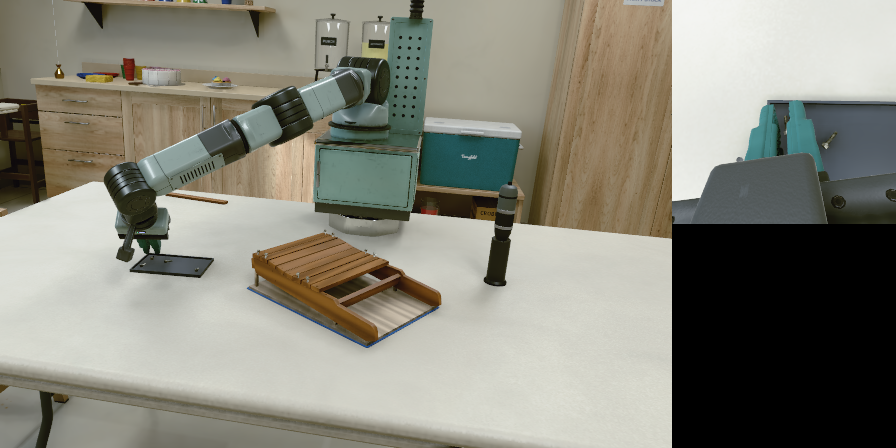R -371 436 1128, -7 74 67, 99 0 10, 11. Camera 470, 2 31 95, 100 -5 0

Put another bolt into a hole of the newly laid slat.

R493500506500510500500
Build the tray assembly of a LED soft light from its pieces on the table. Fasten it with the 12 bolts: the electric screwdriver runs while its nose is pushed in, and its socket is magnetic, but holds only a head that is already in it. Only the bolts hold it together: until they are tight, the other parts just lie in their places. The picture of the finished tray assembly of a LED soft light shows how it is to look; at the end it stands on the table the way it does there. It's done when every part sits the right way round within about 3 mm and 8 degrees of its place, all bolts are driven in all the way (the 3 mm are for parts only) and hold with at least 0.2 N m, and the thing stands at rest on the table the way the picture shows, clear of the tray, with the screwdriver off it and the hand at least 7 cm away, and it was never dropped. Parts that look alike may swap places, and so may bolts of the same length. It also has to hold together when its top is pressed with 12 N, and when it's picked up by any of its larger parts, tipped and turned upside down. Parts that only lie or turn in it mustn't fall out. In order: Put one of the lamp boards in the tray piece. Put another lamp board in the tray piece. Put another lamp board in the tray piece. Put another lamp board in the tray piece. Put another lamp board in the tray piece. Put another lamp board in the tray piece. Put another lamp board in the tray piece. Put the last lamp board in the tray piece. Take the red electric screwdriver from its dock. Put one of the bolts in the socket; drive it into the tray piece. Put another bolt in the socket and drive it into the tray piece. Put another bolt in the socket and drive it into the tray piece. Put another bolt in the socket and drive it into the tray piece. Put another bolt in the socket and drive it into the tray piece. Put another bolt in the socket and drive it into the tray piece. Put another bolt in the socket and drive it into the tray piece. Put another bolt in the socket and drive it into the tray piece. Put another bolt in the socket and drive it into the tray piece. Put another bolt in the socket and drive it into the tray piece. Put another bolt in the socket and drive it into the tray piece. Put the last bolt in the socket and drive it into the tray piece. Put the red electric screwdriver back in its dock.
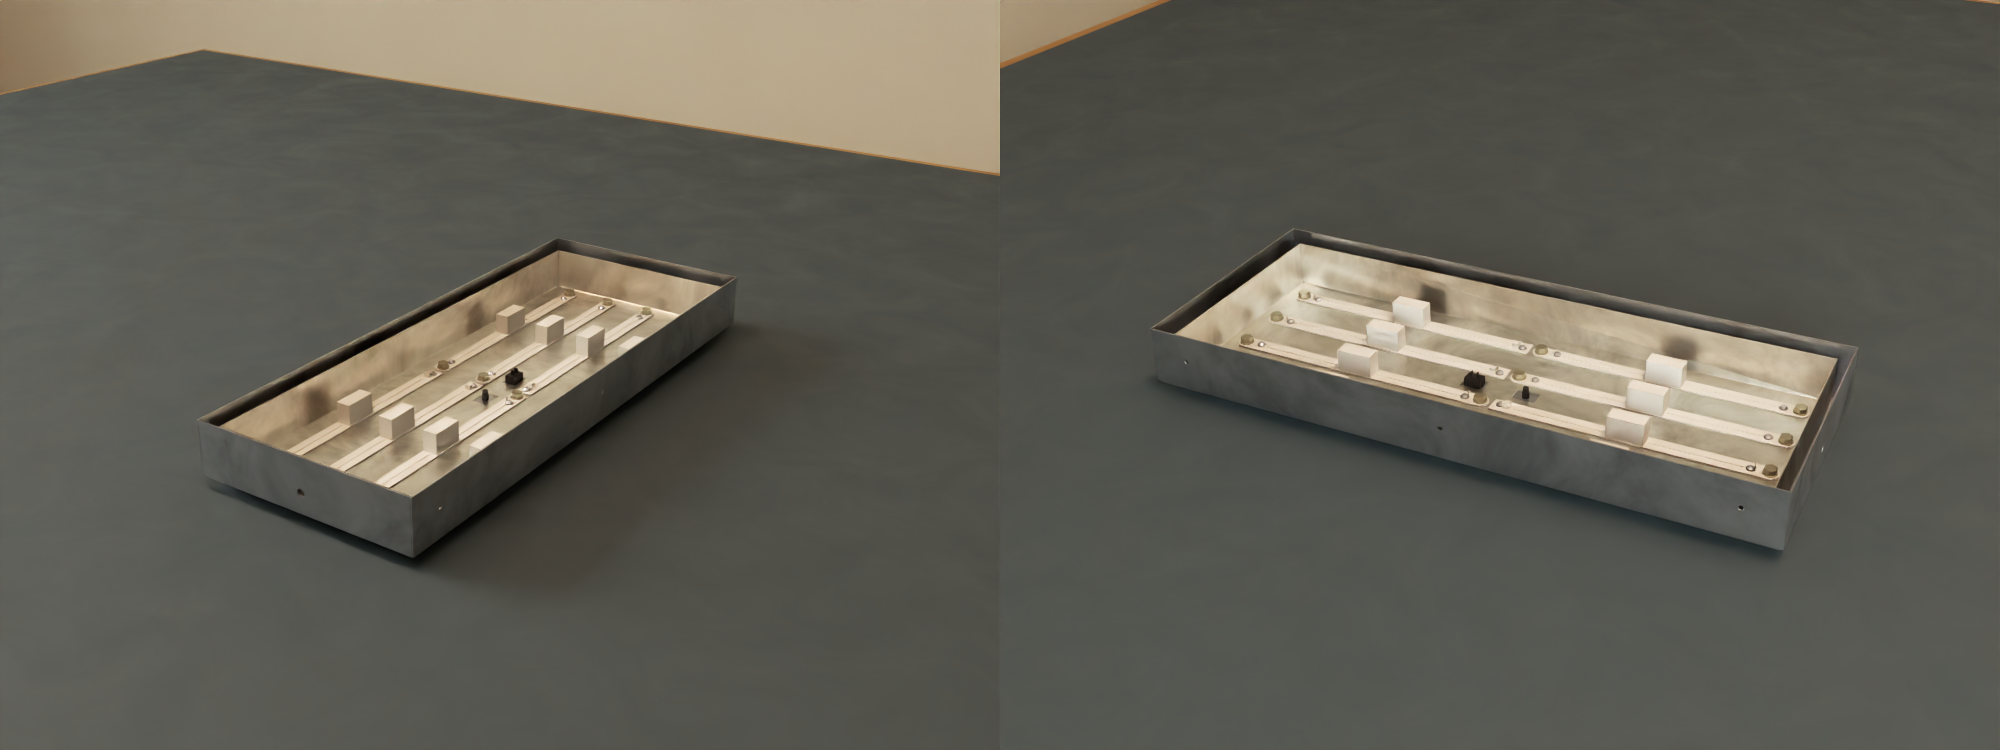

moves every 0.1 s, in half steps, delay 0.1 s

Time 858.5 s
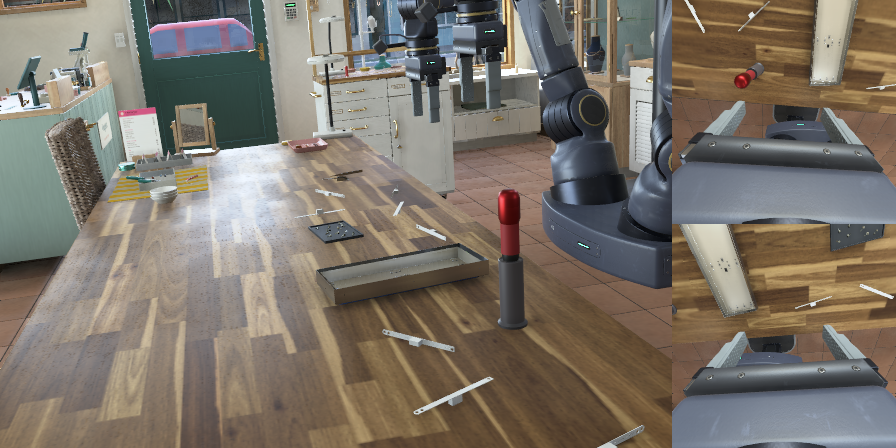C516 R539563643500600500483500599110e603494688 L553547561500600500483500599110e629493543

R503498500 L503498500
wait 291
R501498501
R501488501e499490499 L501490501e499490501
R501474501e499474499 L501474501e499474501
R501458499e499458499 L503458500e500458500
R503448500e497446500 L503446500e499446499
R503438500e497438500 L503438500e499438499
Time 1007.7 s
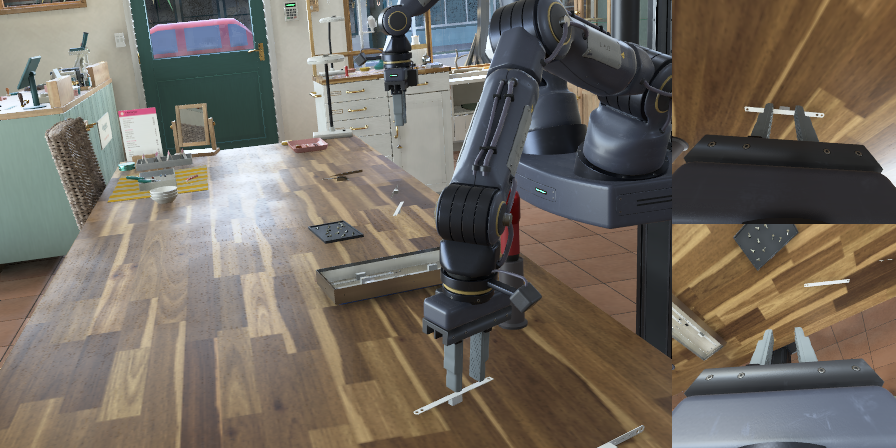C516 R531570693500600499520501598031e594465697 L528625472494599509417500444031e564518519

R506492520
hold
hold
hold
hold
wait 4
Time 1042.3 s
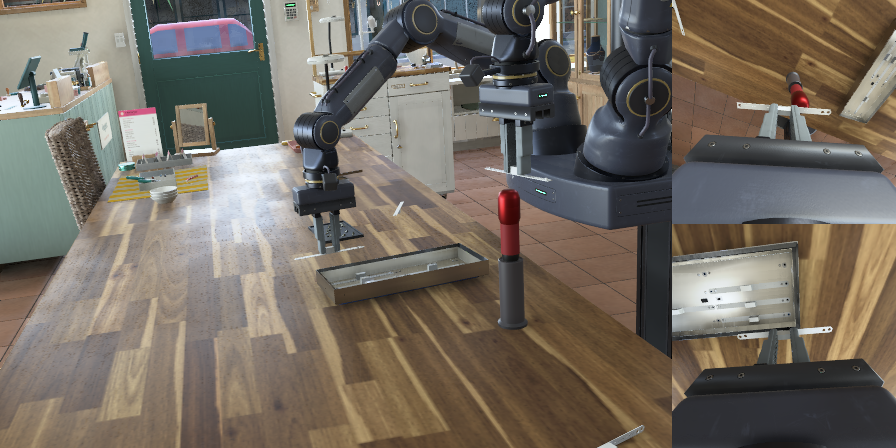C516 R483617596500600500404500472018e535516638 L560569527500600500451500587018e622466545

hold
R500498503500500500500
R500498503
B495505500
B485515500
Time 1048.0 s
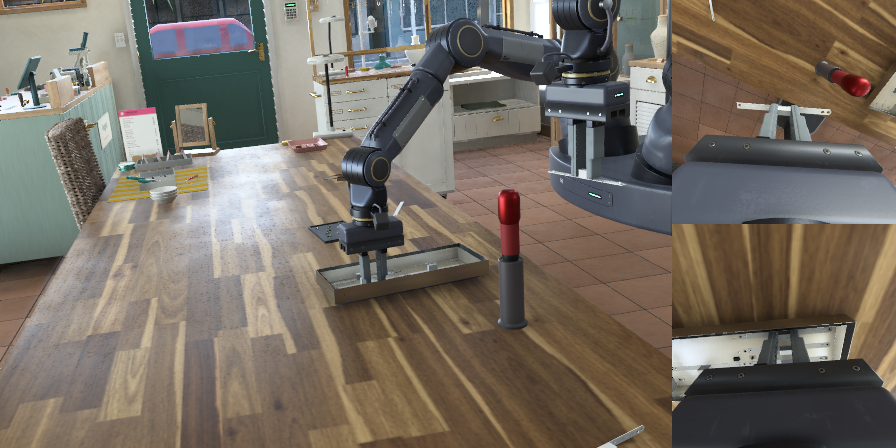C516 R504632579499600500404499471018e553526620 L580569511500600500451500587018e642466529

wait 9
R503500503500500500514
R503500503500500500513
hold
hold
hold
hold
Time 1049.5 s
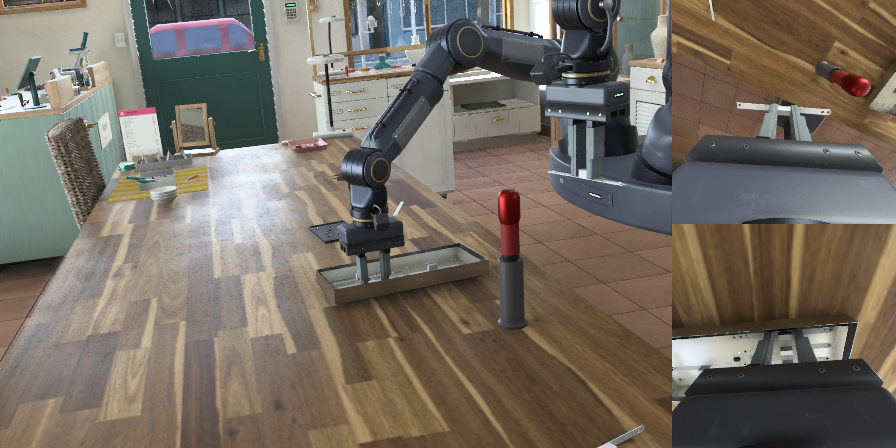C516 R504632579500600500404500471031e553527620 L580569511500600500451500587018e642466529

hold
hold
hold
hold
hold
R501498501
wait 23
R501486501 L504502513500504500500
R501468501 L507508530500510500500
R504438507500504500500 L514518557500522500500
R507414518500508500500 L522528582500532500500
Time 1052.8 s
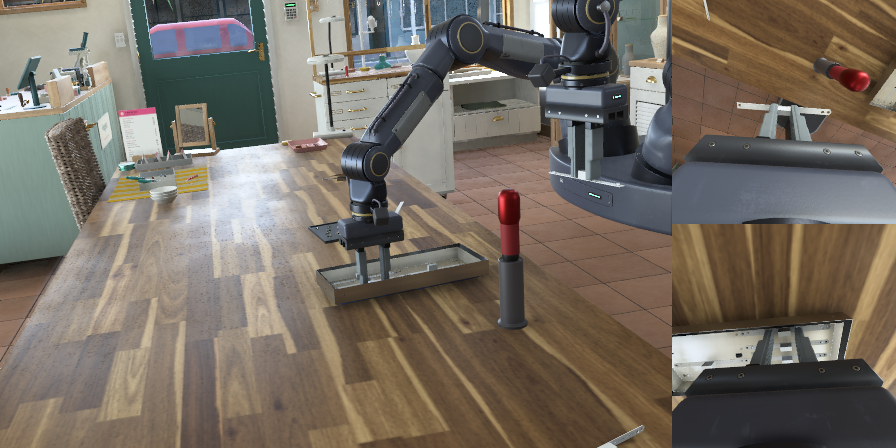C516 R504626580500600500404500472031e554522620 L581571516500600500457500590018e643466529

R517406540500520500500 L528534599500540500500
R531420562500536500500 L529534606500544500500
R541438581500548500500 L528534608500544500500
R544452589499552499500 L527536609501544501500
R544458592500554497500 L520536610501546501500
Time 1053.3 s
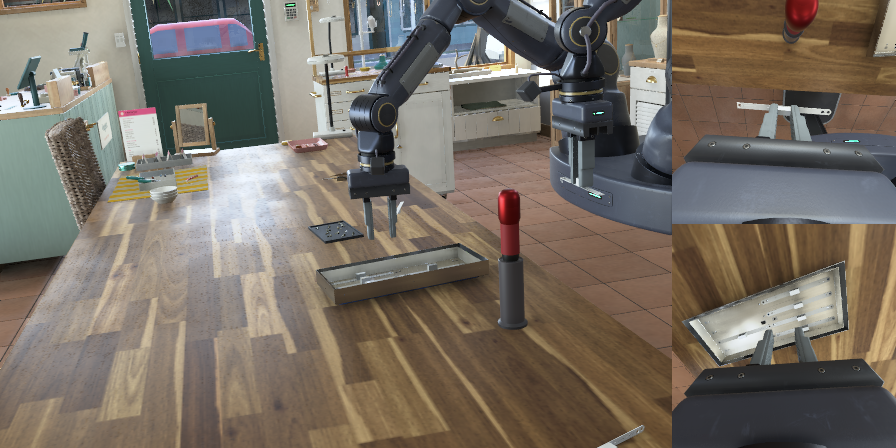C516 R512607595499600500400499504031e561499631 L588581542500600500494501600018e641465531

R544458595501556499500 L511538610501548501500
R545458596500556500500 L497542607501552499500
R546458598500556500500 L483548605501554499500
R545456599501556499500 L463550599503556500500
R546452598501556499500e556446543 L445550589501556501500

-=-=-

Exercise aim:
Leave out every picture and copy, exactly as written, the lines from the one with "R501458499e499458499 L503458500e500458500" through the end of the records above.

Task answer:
R501458499e499458499 L503458500e500458500
R503448500e497446500 L503446500e499446499
R503438500e497438500 L503438500e499438499
Time 1007.7 s
C516 R531570693500600499520501598031e594465697 L528625472494599509417500444031e564518519

R506492520
hold
hold
hold
hold
wait 4
Time 1042.3 s
C516 R483617596500600500404500472018e535516638 L560569527500600500451500587018e622466545

hold
R500498503500500500500
R500498503
B495505500
B485515500
Time 1048.0 s
C516 R504632579499600500404499471018e553526620 L580569511500600500451500587018e642466529

wait 9
R503500503500500500514
R503500503500500500513
hold
hold
hold
hold
Time 1049.5 s
C516 R504632579500600500404500471031e553527620 L580569511500600500451500587018e642466529

hold
hold
hold
hold
hold
R501498501
wait 23
R501486501 L504502513500504500500
R501468501 L507508530500510500500
R504438507500504500500 L514518557500522500500
R507414518500508500500 L522528582500532500500
Time 1052.8 s
C516 R504626580500600500404500472031e554522620 L581571516500600500457500590018e643466529

R517406540500520500500 L528534599500540500500
R531420562500536500500 L529534606500544500500
R541438581500548500500 L528534608500544500500
R544452589499552499500 L527536609501544501500
R544458592500554497500 L520536610501546501500
Time 1053.3 s
C516 R512607595499600500400499504031e561499631 L588581542500600500494501600018e641465531

R544458595501556499500 L511538610501548501500
R545458596500556500500 L497542607501552499500
R546458598500556500500 L483548605501554499500
R545456599501556499500 L463550599503556500500
R546452598501556499500e556446543 L445550589501556501500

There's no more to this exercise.